They let me live there.
But this July would be three years that I've been living there.
And how is your relationship with them?
It's really good.
I mean, I love, you know, being with my family, and they're really happy for me to be there,
and they're just really supportive of me getting out of debt right now.
Okay, so there's nothing relational pushing you out?
No, it's just something that came up.
Yeah, I got you.
Okay.
Yeah.
All right.
You've been there a while, but now you're on a plan to get out and get yourself straightened around
what will the rent cost you
southern california as you know is really expensive i can find places about 1500 1600
so well that would be split so about about $800, maybe $900 roughly.
Okay, so $10,000 a year is going to slow down your debt reduction by that much.
Okay.
So, you know, I think I'm probably going to stay with Grandma just a little while longer
and finish your financial healing as you've finished your emotional healing from what you've been through.
But I would set myself a deadline and say, you know, like one more year, I'm gone.
I'm going to make a plan to be gone by this date.
I don't care what date it is, but write it down and start talking about it to them.
Start talking about it to yourself.
Start talking, looking for a roommate at that time to move out.
And, you know, give yourself a little bit more room.
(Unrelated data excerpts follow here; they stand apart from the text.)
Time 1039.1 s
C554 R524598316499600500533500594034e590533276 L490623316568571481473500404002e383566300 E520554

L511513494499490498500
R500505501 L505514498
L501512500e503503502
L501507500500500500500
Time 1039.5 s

There's nothing driving you out.
But at the point you're there four years, that starts to feel like time to go.
Yeah.
Especially getting closer to age of 30.
Exactly.
Exactly.
There's a lot of stuff going on there.
It's kind of like, yeah, even if it does slow me down at that point,
I'm probably going to go ahead and step out.
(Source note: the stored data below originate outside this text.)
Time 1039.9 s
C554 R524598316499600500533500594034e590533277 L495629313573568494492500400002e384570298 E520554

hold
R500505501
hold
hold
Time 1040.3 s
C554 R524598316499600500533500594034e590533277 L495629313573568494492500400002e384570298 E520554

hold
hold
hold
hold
But I might take a little bit more of a ride on this train.
It's a pretty good train.
And, you know, you haven't been living there.
If you told me you've been living there since you were 20, I'd have moved you out.
Do you see what I'm saying?
Yeah.
Right.
From an emotional maturity standpoint.
But this is a different situation.
You've come back to a safety net after going through a hellish situation.
So, yeah, I'd probably stay a year and then move.
Or you can move now.
Either one's fine.
But I don't hear a real huge push in any of the circumstances or numbers you're giving me one way or the other.
John is with us in Los Angeles.
Hey, John, how are you?
I'm well, Dave.
Thank you for taking my call.
Sure.
What's up?
I'm in Baby Step 2 with my wife, and we've paid off about $450,000.
Goodness.
Did you say $450,000 in Baby Step 2?
Yes, and we still have more to go.
I have a student loan that remains $139,000,
but I'm now in a debt repayment program that reimburses me $24,000 a year,
and that's the max it will do, up to another $96,000.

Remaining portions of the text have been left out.